Two years ago, DARPA established its Safe Genes program, assuming responsibility for determining the difference between what we can do with gene manipulation and what we should do — or perhaps, more to the point, should not  do. The agency just announced the first research teams, most of them university-based, that will help it “support bio-innovation and combat bio-threats.”

DARPA has $65 million to spend on the program through the next four years.

DARPA’s announcement coincides with some astonishing news in genetic engineering. A research group has just demonstrated the ability to code video directly into DNA for playback and/or replication. Another has just figured out how to use synthetic DNA to build chromosomes. And the FDA appears ready to approve a gene therapy for the first time.

The techniques for sequencing, editing, and coding DNA have led to tremendous enthusiasm for pursuing all of those avenues for all sorts of applications, but the understanding of a mechanical process, ideally combined with good intentions, is not the same thing as full knowledge (or even a care) of what the consequences might be, intended or unintended. And of course, there is growing apprehension that these techniques can be deliberately misused for malign purposes.

One of the threats that DARPA (Defense Advanced Research Projects Agency) says it is concerned about is gene drives. A gene drive is genetic code deliberately biased for inheritance. Ordinarily, chances of inheriting any given gene are 50/50, but there are some genes that are naturally constructed in such a manner that they beat those odds. A gene drive takes advantage of the mechanisms that help those genes gain their inheritance bias. It’s easy to imagine a gene drive used to, for example, quickly spread a genetic resistance to a blight devastating a cash crop. It’s similarly easy to imagine a genetic modification having terrible unintended consequences as it spreads, or some malefactor deliberately introducing a disease or devastating deficiency into a population.

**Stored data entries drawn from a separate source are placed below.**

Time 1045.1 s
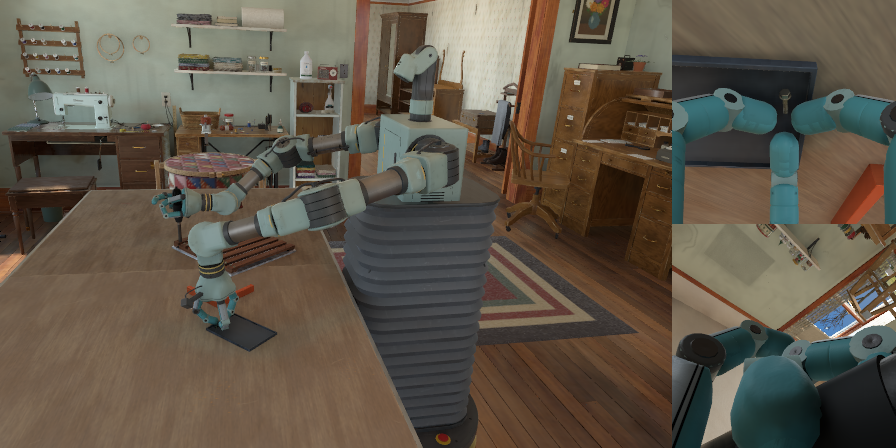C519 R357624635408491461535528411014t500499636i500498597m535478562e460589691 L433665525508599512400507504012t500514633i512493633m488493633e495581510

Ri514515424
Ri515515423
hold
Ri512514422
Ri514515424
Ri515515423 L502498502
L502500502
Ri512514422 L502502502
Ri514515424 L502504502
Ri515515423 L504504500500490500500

DARPA is envisioning multiple research avenues that could result in important tools that can not only support gene manipulation but reverse it if need be. It said, “Each of the seven teams will pursue one or more of three technical objectives: develop genetic constructs — biomolecular ‘instructions’ — that provide spatial, temporal, and reversible control of genome editors in living systems; devise new drug-based countermeasures that provide prophylactic and treatment options to limit genome editing in organisms and protect genome integrity in populations of organisms; and create a capability to eliminate unwanted engineered genes from systems and restore them to genetic baseline states.”

The first seven organizations that DARPA has designated to participate in Safe Genes are the Broad Institute of MIT and Harvard; Harvard Medical School; Massachusetts General Hospital; Massachusetts Institute of Technology; North Carolina State University; University of California, Berkeley; and University of California, Riverside.

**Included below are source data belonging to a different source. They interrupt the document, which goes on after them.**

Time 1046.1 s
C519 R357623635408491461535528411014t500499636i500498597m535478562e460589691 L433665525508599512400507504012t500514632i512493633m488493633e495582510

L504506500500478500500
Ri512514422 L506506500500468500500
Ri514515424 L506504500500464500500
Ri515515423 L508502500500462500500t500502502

Some of the recent news involving DNA seems like the stuff of science fiction. Researchers have been captivated by the notion of gene therapy for so long, it’s almost a surprise to hear that we aren’t doing it already.

FDA appears ready to approve one or both of two proposed gene therapies , one intended as a treatment for a specific form of leukemia and the other to counteract an inherited disease that often leads to blindness.

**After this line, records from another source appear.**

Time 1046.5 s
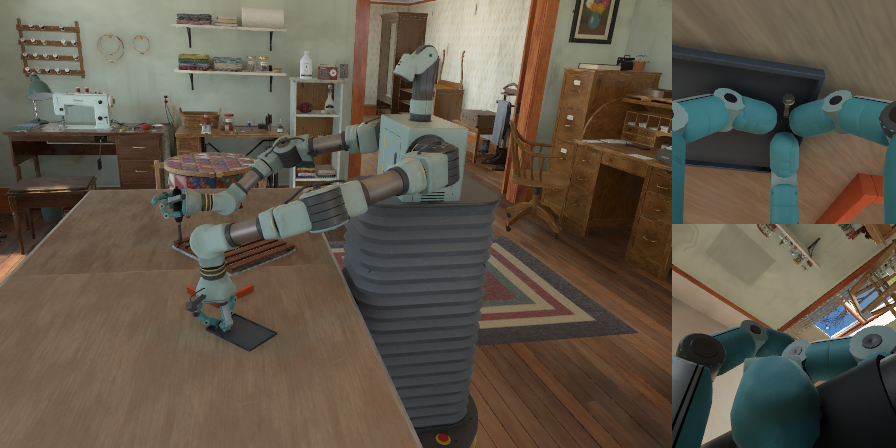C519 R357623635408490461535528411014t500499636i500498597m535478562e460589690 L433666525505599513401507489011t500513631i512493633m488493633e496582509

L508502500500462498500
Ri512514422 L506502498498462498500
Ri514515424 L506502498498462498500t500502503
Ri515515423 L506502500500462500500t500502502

Other recent advances are extraordinary. A group at NYU has used synthetic DNA to create a chromosome. The researchers intend to further develop the technique so that they can deliberately build new vaccines and drugs. Refined, the same technique could be used to create designer organisms, anything from a single-celled organism to a Klingon to something never seen in nature before.

Finally, another group has used the gene coding technique CRISPR-Cas to encode film in the DNA of bacteria. With a delightful appreciation of film history, the researchers chose to encode what many consider the first movie ever made, Eadweard Muybridge's 1878 film of a horse running. If you don’t need a thumb drive to download information, just a thumb, that brings up questions of what can be coded under what circumstances, legally or illegally, and what countermeasure there could possibly be.